Venezuela’s state-owned oil company Petroleos de Venezuela (PDVSA) has cut crude production and slowed its blending activity at several plants in May due to rising inventories, Reuters reported, citing industry sources and documents about the matter.
Venezuela’s total domestic stocks rose by .3 million barrels from the end of last month to 38.2 million barrel recently as crude exports tumbled. Stockpiles reached 40.3 million barrels in September 2019 but drained as exports spiked.
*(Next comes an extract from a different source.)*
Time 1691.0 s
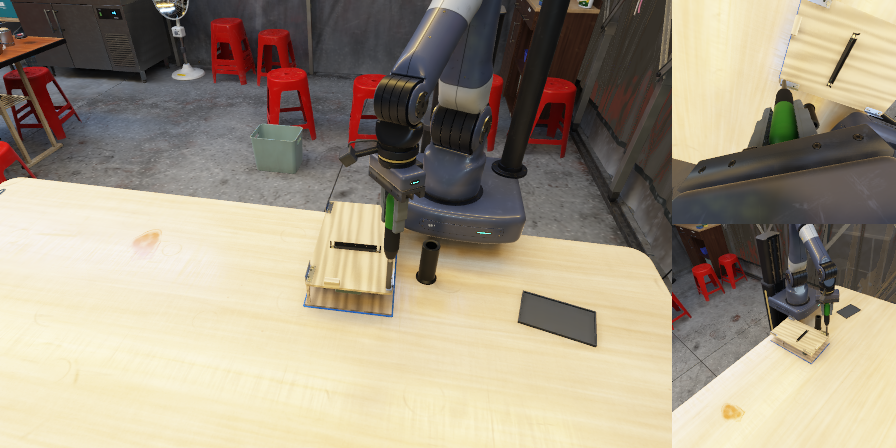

Meanwhile, PDVSA’s production stood at 656,000 barrels on May 13 and 642,000 barrels on May 14, well below the average of 737,000 bpd in April.
The stock of flagship Merey crude at the Jose export terminal reached 9.6 million barrels this week, compared to 7.2 million barrels on May 4. This means that available space at the terminal is just 318,000 barrels.
The mounting inventory pressure prompted PDVSA on Sunday to halt blending activity at its joint venture with CNPC, Petrosinovensa. Operation at the facility resumed the following day. Blending was also halted repeatedly during mid-May, according to the sources. Between May 20 and May 24, the facility produced around 100,000 bpd. PDVSA-Chevron JV, the Petropiar crude upgrader is the only upgrading and blending plant that maintains operations, the sources added.